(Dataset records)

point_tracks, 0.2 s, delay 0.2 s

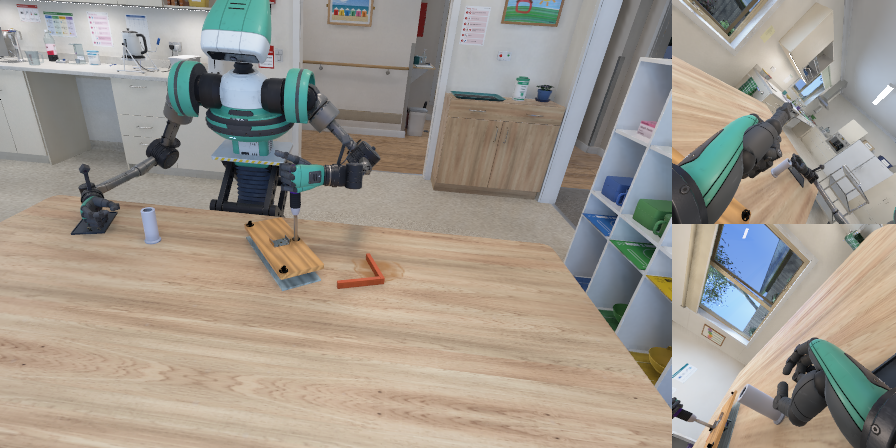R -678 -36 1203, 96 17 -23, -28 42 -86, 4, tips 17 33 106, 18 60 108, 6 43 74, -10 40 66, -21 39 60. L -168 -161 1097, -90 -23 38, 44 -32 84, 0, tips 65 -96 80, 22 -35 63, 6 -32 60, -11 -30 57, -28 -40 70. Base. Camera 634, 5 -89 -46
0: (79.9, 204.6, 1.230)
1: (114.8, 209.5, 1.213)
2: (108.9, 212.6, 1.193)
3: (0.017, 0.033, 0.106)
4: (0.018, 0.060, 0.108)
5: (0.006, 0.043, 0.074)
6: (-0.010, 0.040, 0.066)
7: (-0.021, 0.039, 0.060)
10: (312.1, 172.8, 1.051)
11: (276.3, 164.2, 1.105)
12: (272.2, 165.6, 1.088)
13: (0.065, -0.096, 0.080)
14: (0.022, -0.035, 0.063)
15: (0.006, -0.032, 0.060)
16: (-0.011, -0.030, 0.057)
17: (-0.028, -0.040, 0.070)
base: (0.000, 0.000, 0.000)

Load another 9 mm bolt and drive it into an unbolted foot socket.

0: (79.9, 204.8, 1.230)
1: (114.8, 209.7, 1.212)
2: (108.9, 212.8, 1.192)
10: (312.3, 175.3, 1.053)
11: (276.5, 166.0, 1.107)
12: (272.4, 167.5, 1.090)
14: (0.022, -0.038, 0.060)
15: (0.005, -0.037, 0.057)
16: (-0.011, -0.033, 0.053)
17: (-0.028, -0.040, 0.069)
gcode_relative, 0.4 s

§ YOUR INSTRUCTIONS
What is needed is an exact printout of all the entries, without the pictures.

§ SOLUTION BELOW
point_tracks, 0.2 s, delay 0.2 s

R -678 -36 1203, 96 17 -23, -28 42 -86, 4, tips 17 33 106, 18 60 108, 6 43 74, -10 40 66, -21 39 60. L -168 -161 1097, -90 -23 38, 44 -32 84, 0, tips 65 -96 80, 22 -35 63, 6 -32 60, -11 -30 57, -28 -40 70. Base. Camera 634, 5 -89 -46
0: (79.9, 204.6, 1.230)
1: (114.8, 209.5, 1.213)
2: (108.9, 212.6, 1.193)
3: (0.017, 0.033, 0.106)
4: (0.018, 0.060, 0.108)
5: (0.006, 0.043, 0.074)
6: (-0.010, 0.040, 0.066)
7: (-0.021, 0.039, 0.060)
10: (312.1, 172.8, 1.051)
11: (276.3, 164.2, 1.105)
12: (272.2, 165.6, 1.088)
13: (0.065, -0.096, 0.080)
14: (0.022, -0.035, 0.063)
15: (0.006, -0.032, 0.060)
16: (-0.011, -0.030, 0.057)
17: (-0.028, -0.040, 0.070)
base: (0.000, 0.000, 0.000)

Load another 9 mm bolt and drive it into an unbolted foot socket.

0: (79.9, 204.8, 1.230)
1: (114.8, 209.7, 1.212)
2: (108.9, 212.8, 1.192)
10: (312.3, 175.3, 1.053)
11: (276.5, 166.0, 1.107)
12: (272.4, 167.5, 1.090)
14: (0.022, -0.038, 0.060)
15: (0.005, -0.037, 0.057)
16: (-0.011, -0.033, 0.053)
17: (-0.028, -0.040, 0.069)
gcode_relative, 0.4 s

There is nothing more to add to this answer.